Polres Ternate dan DLH Tindak Galian di Dufa-dufa
pojoklima, Warga Kelurahan Dufa-dufa, Kecamatan Ternate Utara, Kota Ternate, Maluku Utara, mendesak Polres Ternate dan Dinas Lingkungan Hidup (DLH) Kota Ternate segera turun tangan menertibkan aktivitas galian C di wilayah tersebut.
Warga mengaku aktivitas penggalian dan pengerukan tanah yang dilakukan di sekitar permukiman telah menimbulkan keresahan. Selain debu yang masuk ke rumah warga, kondisi tanah dan lingkungan sekitar juga dinilai berpotensi membahayakan keselamatan warga, terutama saat hujan deras.
Salah satu warga mengungkapkan, aktivitas tersebut membuat masyarakat harus menutup pintu rumah hampir setiap hari akibat debu. Warga juga mempertanyakan tanggung jawab pemilik lahan terhadap dampak yang ditimbulkan dari aktivitas pengerukan.
“Setiap hari abu, tong (kami) cuma tutup pintu. Ngana bilang tanggung jawab itu paling malawang sekali (sangat membahayakan),” keluh warga, Jumat (21/8/2026).
Warga menyebut pemilik lahan bernama Ais. Menurut mereka, rencana pengerukan tanah hingga kedalaman sekitar dua sampai tiga meter dikhawatirkan dapat mengubah aliran air di kawasan tersebut.
Warga yang tinggal di sekitar lokasi mengaku khawatir karena tidak mengetahui secara pasti ke mana aliran air akan mengarah setelah proses pengerukan dilakukan.
“Kalau dorang (mereka) gusur dua meter atau tiga meter dari atas, kemudian air keluar, dorang tidak tinggal di sini jadi tidak tahu posisi air keluar dari mana.
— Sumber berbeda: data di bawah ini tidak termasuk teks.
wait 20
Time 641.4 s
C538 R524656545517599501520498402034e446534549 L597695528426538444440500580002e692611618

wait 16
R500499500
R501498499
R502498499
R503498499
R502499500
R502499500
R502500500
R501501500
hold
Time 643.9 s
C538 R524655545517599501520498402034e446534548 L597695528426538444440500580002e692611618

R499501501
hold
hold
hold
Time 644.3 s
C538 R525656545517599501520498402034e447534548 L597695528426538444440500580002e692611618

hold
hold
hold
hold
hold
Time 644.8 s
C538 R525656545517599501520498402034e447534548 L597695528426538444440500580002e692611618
Torang (kami) yang tinggal di sini yang akan menanggung risikonya,” ujarnya.
Kekhawatiran semakin meningkat karena kondisi jalan dan lingkungan sekitar disebut telah menjadi jalur aliran air ketika hujan. Warga takut apabila terjadi hujan deras, air dapat mengalir ke permukiman dan menyebabkan banjir.
“Kalau hujan, air keluar dan banjir, sasarannya kami. Musibah datang tidak bilang-bilang. Torang di sini sekarang was-was,” katanya.
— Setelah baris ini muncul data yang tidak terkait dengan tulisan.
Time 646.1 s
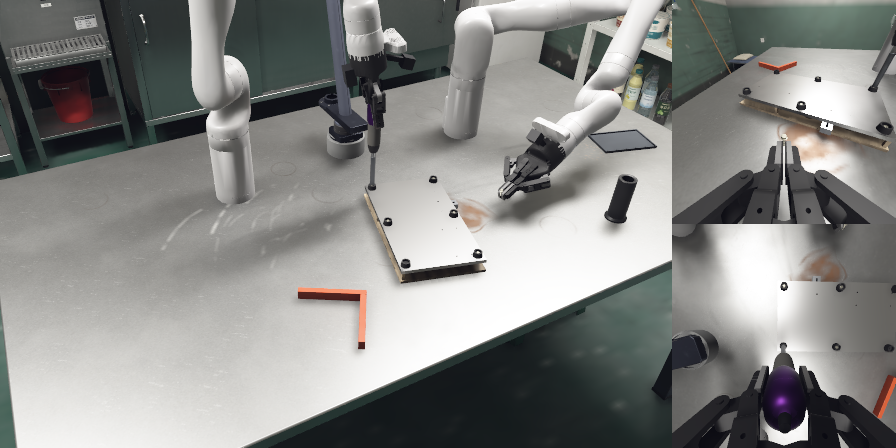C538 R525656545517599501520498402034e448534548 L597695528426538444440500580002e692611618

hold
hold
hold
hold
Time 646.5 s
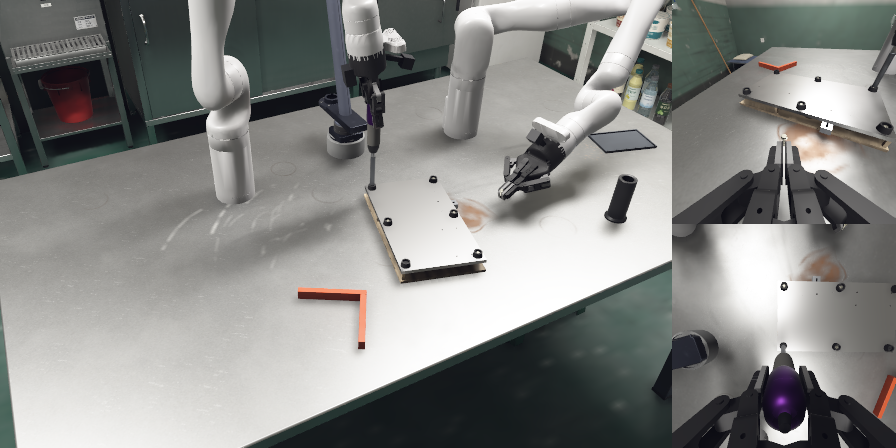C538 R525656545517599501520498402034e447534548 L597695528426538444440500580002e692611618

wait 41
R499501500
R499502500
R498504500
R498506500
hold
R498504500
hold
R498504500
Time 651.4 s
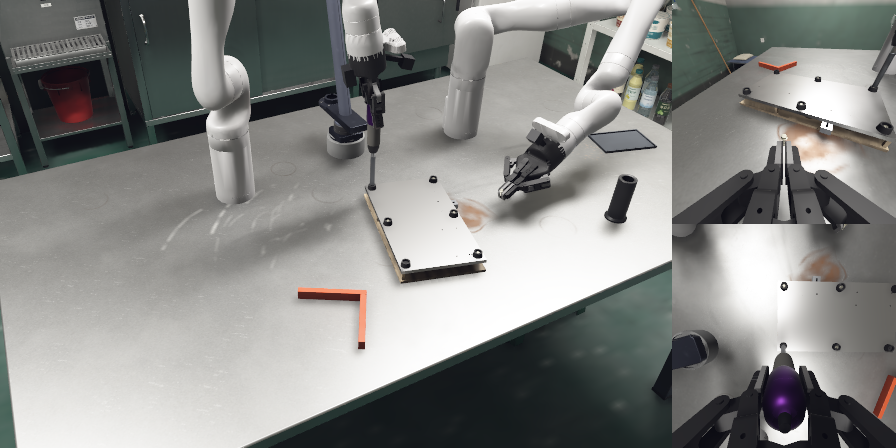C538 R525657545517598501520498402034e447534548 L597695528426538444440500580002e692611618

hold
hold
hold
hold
Tak hanya ancaman banjir dan longsor, warga juga mengaku sejumlah bagian rumah mengalami keretakan yang diduga berkaitan dengan aktivitas pengerukan di sekitar permukiman.
“Kaca rumah juga sudah retak. Memang itu tanah mereka, tapi ada torang juga yang tinggal di sini. Torang jaga keselamatan torang semua,” tegas warga.
Menurut warga, aktivitas pengerukan di lokasi tersebut bukan kali pertama menimbulkan persoalan. Sebelumnya, pengerukan untuk material timbunan juga pernah dilakukan dan sempat dilarang untuk dihentikan.
Namun, setelah aktivitas tersebut berhenti, warga kembali melihat adanya rencana pengerukan lahan dengan alasan pemilik hendak menjual tanah tersebut.
Warga tidak mempersoalkan apabila pemilik ingin menjual tanah miliknya. Namun, mereka meminta seluruh aktivitas dilakukan dengan mempertimbangkan keselamatan masyarakat yang tinggal di sekitar lokasi.
“Kalau mau jual, jual saja. Tapi bapikir (pikirkan) keselamatan warga juga. Kalau ada apa-apa, ngana (kamu) di sana tidur enak-enak, terus torang di sini bagaimana? Bukan cuma torang, ada warga lain juga yang terdampak,” ungkapnya.
Warga juga mengaku telah menyampaikan persoalan tersebut kepada Ketua RT setempat. Namun, laporan tersebut disebut belum mendapat respons yang diharapkan.
Kondisi itu kemudian memunculkan dugaan di tengah warga bahwa persoalan tersebut tidak ditindaklanjuti karena adanya komunikasi atau kerja sama antara pihak tertentu dengan pemerintah kelurahan. Meski demikian, dugaan tersebut masih merupakan pernyataan warga dan perlu dikonfirmasi kepada pihak terkait.
Warga berharap Polres Ternate bersama DLH Kota Ternate segera melakukan pemeriksaan terhadap aktivitas galian tersebut, termasuk memastikan legalitas kegiatan, dampak lingkungan, serta aspek keselamatan warga yang bermukim di sekitar lokasi.
Masyarakat menegaskan, mereka tidak ingin menunggu sampai terjadi bencana baru kemudian pemerintah turun tangan.
“Jangan tunggu ada korban atau banjir baru datang periksa. Torang cuma minta keselamatan warga diperhatikan,” tegasnya.